A reader asked me a question I couldn't stop thinking about.

In my last article I wrote about how our Spring Boot API froze under load because of thread pool exhaustion. We fixed it with two things — adding timeouts on external calls and isolating slow dependencies into their own thread pool using @async. A reader left a comment that stopped me mid-scroll: "After the fix, did you keep monitoring thread pool metrics as a guardrail — or add any alerts around it? And did you consider a circuit breaker?" We had added monitoring. But the circuit breaker part? Honestly, we had talked about it and not implemented it yet. That comment pushed me to finally do it properly — and in this article I want to share what I learned about Resilience4j circuit breakers, why they are the missing layer in most Spring Boot microservices, and how to implement them step by step.

The problem with just timeouts

Why timeouts alone are not enough
After our fix, here is what our system looked like: — External service calls had a 5 second timeout — Slow calls ran on an isolated thread pool — CloudWatch alerted us when active threads crossed 70% of max This was much better than before. But there was still a problem. Imagine the external service we were calling started failing — not slowly, but completely. Every call we made was timing out after 5 seconds and returning an error. With just timeouts, here is what happens: every single request to our API still tries to call that external service, waits 5 seconds, times out, and then returns an error. We are calling a service we already know is down — over and over — wasting threads, wasting time, and making the recovery slower. What we needed was something that would say: "This service has been failing repeatedly — stop calling it for a while. Let it recover.

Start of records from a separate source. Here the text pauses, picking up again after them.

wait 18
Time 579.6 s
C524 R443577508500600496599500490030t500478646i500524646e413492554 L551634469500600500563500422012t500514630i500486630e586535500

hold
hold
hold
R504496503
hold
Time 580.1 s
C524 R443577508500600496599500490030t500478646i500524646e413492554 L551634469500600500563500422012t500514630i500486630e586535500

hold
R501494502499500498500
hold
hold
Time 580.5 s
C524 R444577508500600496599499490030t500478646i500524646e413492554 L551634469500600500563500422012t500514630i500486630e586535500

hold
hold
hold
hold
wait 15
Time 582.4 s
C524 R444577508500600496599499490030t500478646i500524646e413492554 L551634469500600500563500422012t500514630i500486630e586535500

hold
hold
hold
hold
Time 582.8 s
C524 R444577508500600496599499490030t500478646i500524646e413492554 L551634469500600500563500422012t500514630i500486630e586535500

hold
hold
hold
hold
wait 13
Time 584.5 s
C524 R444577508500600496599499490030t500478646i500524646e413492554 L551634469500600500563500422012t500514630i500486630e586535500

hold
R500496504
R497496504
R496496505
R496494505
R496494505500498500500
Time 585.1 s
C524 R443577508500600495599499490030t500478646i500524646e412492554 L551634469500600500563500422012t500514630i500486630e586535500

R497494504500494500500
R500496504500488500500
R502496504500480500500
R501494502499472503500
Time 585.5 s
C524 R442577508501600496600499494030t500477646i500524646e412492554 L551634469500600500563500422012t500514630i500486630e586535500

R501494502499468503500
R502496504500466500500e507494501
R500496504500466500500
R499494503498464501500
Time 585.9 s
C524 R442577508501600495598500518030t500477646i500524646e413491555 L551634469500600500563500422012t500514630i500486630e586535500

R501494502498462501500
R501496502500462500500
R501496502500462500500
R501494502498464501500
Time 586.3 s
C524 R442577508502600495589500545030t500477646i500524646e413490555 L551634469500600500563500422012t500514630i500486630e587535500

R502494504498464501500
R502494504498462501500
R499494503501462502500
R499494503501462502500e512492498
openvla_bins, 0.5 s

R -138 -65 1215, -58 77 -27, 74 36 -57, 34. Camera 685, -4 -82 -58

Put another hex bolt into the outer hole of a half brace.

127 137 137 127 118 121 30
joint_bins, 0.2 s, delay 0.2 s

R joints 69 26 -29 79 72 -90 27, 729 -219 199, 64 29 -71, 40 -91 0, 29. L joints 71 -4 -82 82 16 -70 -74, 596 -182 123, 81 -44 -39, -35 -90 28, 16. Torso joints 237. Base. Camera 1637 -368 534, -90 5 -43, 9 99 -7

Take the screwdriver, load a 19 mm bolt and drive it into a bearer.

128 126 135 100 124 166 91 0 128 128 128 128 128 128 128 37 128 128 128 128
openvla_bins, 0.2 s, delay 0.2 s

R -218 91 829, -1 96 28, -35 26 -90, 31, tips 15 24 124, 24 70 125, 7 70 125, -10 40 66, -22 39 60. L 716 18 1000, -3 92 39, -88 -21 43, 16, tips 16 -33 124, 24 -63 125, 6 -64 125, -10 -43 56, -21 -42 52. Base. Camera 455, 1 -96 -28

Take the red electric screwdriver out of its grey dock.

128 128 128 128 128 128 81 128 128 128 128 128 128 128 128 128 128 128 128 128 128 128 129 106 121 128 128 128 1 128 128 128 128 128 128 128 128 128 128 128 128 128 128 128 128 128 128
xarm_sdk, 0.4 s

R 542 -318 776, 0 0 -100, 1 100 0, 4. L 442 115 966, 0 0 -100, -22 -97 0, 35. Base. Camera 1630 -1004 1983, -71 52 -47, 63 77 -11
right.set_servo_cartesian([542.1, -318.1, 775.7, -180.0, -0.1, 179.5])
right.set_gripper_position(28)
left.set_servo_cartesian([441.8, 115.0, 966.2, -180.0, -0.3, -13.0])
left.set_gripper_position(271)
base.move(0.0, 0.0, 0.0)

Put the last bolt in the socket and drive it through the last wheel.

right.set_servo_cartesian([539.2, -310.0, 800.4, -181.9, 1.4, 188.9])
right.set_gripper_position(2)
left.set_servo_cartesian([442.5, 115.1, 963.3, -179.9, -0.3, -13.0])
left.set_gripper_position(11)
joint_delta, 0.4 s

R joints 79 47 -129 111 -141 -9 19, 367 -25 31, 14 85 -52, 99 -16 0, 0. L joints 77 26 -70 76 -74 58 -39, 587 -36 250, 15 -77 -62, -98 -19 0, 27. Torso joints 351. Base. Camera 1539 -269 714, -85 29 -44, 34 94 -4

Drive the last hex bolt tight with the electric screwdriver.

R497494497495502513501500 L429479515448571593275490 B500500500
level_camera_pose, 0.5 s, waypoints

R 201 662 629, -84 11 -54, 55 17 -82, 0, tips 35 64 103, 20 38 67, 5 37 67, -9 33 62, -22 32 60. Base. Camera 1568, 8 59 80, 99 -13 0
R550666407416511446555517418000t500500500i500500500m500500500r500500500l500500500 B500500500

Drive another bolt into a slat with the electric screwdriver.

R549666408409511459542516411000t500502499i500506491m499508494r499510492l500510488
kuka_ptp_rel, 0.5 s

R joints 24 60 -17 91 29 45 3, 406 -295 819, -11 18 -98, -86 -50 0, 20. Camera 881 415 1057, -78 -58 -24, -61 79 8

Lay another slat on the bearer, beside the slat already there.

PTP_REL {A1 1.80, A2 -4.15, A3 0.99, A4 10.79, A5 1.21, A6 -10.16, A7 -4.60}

Then try again carefully." That is exactly what a circuit breaker does.

What is a circuit breaker
Circuit breaker — the concept in plain English

The name comes from electrical engineering. A circuit breaker in your home trips when there is too much current — it breaks the circuit to prevent damage. You reset it manually when the problem is fixed. In software it works the same way — with three states: CLOSED — Everything is working normally. Requests go through. The circuit breaker monitors failure rate in the background. OPEN — Too many failures have happened. The circuit breaker trips. Instead of trying the actual call, it immediately returns a fallback response. No waiting, no timeouts — fast failure. HALF-OPEN — After a waiting period, the circuit breaker allows a few test requests through. If they succeed, it goes back to CLOSED. If they fail, it goes back to OPEN. The result: when a dependency is down, you fail fast instead of failing slow. Your threads are not stuck waiting. Your system stays responsive. And the failing service gets breathing room to recover.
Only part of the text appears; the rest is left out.